Selman Akyol: Okay. wanted to just pivot over to the balance sheet and some comments you made there. You talked about your goal of getting down to 3%, 3.5%, and you talked also about wise things you do in a higher interest rate environment, complete agreement there. I guess my question is, and I’m thinking about interest expense even with lower leverage unless you actually take your debt levels down, your interest expense would be, would it be so in order to lower that? Are you guys planning on paying down additional debt? Or do you — are you seeing your leverage just being achieved through higher EBITDA?
Douglas Aron: So a couple of comments there. And I think you were — you coined a phrase that I’ve now used since then when we were on the road with you, Selman. We are not just planning to take leverage down, as you call it, the Texas way by growing EBITDA, right? But we have actually repaid $230 million or so worth of debt since 2019. In — and that has been a meaningful part of the leverage reduction. So yes, as we look forward and think about EBITDA growth into next year and the use of free cash flow thereafter. We’ve said that the 3 things that we’ll look at there are new growth CapEx expenditures, increasing our dividend and then leverage reduction and/or share buybacks, right? And so we’ll continue to evaluate all of those.
And again, I think when comparing us certainly to other midstream companies and definitely to the rest of the compression peers, we’re a best-in-class provider there. We have flexibility that some of our peers don’t have. And we will look to find the right balance of all of those different possibilities of what to do with free cash flow.
Selman Akyol: Understood. And I guess you mentioned conversations on 2025 are starting. Just how are those going? And I’m just kind of curious, meaning they’re very open to seeing continued price increases out that far, still hearing things are going to be tight. Is there just any insight you can kind of give on what’s going on there?
Bradley Childers: Demand is high for 2024. Demand signals overall, pricing and horsepower amounts and unit amounts, those discussions with customers are as strong at the beginning of ’24 as they were in 2023. And in fact, I think, in some cases, they are earlier because with the tightness of the market, our customers have become accustomed to planning further in advance than they ever have. So it’s a robust market and it looks to be very demand and growth-oriented continuing through 2024.
Operator: We have no further questions. I’ll now hand back to Mr. Childers for any final remarks.

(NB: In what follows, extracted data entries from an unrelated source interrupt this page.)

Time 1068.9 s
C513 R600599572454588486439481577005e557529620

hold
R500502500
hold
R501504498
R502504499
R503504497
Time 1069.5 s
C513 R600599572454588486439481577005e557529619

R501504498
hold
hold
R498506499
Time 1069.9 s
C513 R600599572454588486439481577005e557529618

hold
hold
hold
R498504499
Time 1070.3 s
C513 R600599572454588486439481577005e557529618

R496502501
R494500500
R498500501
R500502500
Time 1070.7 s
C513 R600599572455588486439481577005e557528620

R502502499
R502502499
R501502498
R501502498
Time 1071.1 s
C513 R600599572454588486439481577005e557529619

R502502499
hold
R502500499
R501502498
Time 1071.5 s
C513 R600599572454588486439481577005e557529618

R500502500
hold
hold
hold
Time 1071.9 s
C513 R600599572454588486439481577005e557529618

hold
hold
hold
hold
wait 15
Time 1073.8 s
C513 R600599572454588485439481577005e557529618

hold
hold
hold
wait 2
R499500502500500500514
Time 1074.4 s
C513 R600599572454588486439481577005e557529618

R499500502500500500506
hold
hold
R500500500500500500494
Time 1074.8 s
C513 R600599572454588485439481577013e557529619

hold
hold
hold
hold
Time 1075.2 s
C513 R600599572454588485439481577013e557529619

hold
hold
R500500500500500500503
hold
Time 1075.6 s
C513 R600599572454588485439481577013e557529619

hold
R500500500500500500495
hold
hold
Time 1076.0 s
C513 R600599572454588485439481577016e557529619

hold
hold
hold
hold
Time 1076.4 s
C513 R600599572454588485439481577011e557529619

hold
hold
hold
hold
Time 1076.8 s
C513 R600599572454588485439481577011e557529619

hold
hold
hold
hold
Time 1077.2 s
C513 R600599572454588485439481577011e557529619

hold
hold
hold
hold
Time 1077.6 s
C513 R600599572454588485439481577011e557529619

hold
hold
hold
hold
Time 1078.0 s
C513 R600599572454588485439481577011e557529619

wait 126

Bradley Childers: Thank you, everyone, for joining our fourth quarter call this morning. Our performance was exceptional this quarter. And with Archrock’s enhanced platform and financial flexibility, we are well positioned to capture opportunities presented by the current market. I look forward to updating you on our progress next quarter. Thank you, everyone.
Operator: Thank you. This now concludes today’s call. Thank you all for joining. You may now disconnect your lines.